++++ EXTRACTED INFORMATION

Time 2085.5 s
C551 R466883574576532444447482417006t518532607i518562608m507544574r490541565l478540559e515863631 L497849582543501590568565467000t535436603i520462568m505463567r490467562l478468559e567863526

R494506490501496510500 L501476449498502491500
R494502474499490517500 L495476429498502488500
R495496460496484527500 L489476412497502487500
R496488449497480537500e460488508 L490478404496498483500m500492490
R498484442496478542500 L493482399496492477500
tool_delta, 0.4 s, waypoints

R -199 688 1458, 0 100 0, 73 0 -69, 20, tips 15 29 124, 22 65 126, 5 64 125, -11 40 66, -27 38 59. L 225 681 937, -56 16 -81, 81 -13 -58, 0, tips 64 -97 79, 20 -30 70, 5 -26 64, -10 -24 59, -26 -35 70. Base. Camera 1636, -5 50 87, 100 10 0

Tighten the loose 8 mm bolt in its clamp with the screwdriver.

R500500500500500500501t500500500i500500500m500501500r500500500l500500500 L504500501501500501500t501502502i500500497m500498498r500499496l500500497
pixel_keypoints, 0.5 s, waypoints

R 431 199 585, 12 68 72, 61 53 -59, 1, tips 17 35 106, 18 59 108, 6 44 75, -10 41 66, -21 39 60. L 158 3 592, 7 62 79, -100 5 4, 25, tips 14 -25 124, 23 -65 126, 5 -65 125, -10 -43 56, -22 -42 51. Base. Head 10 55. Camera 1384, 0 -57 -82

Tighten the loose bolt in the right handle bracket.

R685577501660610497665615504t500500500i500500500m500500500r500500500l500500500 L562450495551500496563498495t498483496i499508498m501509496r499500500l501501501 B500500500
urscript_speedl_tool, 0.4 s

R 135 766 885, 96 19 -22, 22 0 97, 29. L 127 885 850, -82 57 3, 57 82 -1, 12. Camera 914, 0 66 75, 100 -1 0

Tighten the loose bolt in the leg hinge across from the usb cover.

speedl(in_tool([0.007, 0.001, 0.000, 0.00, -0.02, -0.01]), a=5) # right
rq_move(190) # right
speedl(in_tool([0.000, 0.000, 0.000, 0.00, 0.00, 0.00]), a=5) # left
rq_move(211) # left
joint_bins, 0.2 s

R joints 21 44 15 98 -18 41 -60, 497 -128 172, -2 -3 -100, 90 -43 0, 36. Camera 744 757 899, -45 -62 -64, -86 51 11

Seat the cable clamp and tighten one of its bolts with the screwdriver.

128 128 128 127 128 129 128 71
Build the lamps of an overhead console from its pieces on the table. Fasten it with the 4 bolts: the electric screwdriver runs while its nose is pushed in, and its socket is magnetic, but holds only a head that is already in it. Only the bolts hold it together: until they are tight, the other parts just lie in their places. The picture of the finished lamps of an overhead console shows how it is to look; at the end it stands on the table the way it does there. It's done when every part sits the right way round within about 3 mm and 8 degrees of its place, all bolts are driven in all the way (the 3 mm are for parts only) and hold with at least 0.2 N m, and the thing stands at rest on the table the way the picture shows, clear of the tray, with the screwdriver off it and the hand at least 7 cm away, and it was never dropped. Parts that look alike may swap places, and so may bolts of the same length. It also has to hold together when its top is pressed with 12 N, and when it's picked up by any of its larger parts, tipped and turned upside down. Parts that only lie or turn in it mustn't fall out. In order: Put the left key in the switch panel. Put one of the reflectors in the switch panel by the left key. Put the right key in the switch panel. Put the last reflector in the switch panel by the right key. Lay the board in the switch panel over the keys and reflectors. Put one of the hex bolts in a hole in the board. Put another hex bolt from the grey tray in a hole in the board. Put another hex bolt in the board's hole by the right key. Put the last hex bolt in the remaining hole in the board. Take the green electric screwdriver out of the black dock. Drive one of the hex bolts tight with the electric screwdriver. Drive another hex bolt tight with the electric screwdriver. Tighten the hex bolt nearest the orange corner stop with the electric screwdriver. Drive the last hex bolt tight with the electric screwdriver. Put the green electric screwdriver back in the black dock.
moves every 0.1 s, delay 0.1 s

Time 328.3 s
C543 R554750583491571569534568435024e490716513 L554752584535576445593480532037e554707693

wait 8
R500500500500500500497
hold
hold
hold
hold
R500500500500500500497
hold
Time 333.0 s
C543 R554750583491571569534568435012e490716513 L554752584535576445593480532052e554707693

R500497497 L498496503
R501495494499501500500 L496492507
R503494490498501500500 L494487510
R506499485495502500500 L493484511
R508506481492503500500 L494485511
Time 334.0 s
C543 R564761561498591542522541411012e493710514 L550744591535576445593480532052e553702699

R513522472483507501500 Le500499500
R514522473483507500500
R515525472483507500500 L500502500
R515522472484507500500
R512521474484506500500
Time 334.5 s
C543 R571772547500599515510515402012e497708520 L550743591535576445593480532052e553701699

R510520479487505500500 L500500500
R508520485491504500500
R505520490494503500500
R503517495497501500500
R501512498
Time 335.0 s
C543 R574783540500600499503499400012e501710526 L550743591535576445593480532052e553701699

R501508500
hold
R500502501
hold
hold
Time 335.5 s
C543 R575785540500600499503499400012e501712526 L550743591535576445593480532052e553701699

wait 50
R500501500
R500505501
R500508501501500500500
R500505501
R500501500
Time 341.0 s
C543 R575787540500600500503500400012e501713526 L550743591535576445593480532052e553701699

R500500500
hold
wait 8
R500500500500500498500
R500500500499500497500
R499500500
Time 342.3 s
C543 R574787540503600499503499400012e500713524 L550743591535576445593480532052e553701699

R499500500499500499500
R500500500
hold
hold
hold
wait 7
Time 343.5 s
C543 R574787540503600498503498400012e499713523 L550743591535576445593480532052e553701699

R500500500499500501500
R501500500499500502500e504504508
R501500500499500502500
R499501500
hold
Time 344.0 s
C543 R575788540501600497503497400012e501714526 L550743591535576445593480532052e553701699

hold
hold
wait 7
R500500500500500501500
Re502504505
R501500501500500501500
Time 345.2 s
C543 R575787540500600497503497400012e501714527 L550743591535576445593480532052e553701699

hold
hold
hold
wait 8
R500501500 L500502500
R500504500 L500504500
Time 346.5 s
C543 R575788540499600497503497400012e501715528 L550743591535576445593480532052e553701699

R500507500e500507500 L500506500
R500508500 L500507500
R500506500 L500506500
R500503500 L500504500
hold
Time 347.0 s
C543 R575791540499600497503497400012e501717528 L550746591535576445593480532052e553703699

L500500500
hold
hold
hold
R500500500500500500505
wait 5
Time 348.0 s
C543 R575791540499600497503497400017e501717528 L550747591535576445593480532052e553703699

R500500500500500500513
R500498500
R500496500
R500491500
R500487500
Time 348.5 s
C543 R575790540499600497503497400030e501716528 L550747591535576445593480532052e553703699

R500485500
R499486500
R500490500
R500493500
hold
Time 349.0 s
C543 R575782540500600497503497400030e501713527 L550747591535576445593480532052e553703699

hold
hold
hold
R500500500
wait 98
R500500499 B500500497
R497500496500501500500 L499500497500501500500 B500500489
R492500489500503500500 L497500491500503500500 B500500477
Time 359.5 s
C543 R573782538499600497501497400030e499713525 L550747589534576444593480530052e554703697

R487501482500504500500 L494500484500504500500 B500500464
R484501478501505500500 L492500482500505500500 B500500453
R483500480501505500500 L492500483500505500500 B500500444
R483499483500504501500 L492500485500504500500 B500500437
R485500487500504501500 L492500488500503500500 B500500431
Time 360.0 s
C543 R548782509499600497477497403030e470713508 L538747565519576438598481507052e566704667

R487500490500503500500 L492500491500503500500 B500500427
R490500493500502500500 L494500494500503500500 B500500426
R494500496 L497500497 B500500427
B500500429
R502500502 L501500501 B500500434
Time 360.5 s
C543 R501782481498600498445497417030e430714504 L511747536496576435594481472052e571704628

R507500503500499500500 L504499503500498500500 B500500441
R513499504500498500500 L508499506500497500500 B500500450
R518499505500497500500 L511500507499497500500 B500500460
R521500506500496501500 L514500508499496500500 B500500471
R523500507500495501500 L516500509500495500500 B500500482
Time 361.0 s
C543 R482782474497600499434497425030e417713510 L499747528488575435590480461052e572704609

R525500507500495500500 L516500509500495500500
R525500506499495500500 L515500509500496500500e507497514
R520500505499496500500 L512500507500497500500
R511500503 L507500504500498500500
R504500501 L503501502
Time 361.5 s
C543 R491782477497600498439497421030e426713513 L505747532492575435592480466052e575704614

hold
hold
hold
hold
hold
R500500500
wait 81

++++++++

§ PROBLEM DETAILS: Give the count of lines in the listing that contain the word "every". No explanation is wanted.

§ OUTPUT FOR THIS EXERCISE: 2